Это была одна из тех больших бравурных арий, успех которых заранее обеспечен и которые вызывают одобрение публики, даже если исполнение не удовлетворяет строгим требованиям. Блестящие, эффектные пассажи заменяли глубину содержания, которой ей недоставало, зато они давали итальянской красавице возможность блеснуть своим прекрасным голосом. Все эти переливы и трели слетали с ее губ такими кристально чистыми звуками и до такой степени завладевали слухом и всеми чувствами зрителей, что всякая критика, всякое серьезное возражение умолкали перед упоительным наслаждением, которое доставлял слушателям талант певицы. Восхитительная игра звуками – правда, только игра – возбуждала публику благодаря полной свободе и прелести исполнения.
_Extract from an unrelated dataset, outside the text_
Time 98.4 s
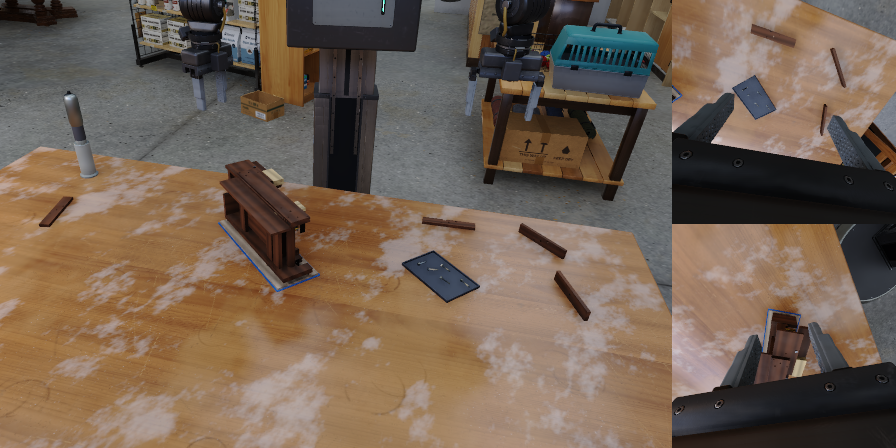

Слушатели наградили певицу еще более бурными, чем обычно, аплодисментами и шумно требовали повторить арию сначала.
Синьора Бьянкона, казалось, согласилась удовлетворить желание публики, так как снова вышла на эстраду, но в эту минуту место капельмейстера у рояля занял молодой человек, которого до сих пор не было среди участвовавших в концерте артистов. Присутствующие смотрели на него с удивлением, супруги же Эрлау были просто поражены, даже Гуго в первую минуту с испугом взглянул на брата, присутствия которого он не подозревал; однако теперь он начинал понимать смысл происходившего. Только доктор Вельдинг спокойно и без тени удивления произнес:
– Я так и думал!
Рейнгольд был очень бледен, и руки его слегка дрожали на клавишах.
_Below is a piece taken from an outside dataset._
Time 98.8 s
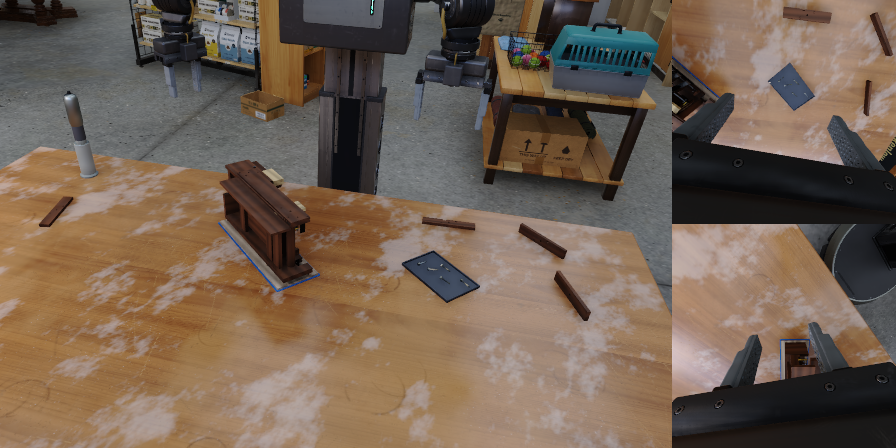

Но рядом с ним стояла Беатриче, и достаточно ей было шепнуть ему одно слово, бросить один взгляд, чтобы он совершенно овладел собой. Уверенно и твердо взял он первые аккорды, и они показали публике, что это не будет повторение ее любимой арии. Все прислушивались с напряженным удивлением. Наконец, Беатриче запела.
Нечто совсем иное, чем только что услышанная бравурная ария, зазвучало в зале. В раздавшейся мелодии не было никаких переливов и трелей, но она находила дорогу к сердцу слушателей. В этих звуках, которые то зажигались бурной радостью, то замирали в грустной жалобе, слышались счастье и скорбь человеческой жизни, в них изливалось долго сдерживаемое страстное томление души. Это был особенный способ выражения, обладающий поразительной силой и красотой, хотя, может быть, и не всем вполне понятный; однако все чувствовали, что в песне звучало что-то мощное, вечное.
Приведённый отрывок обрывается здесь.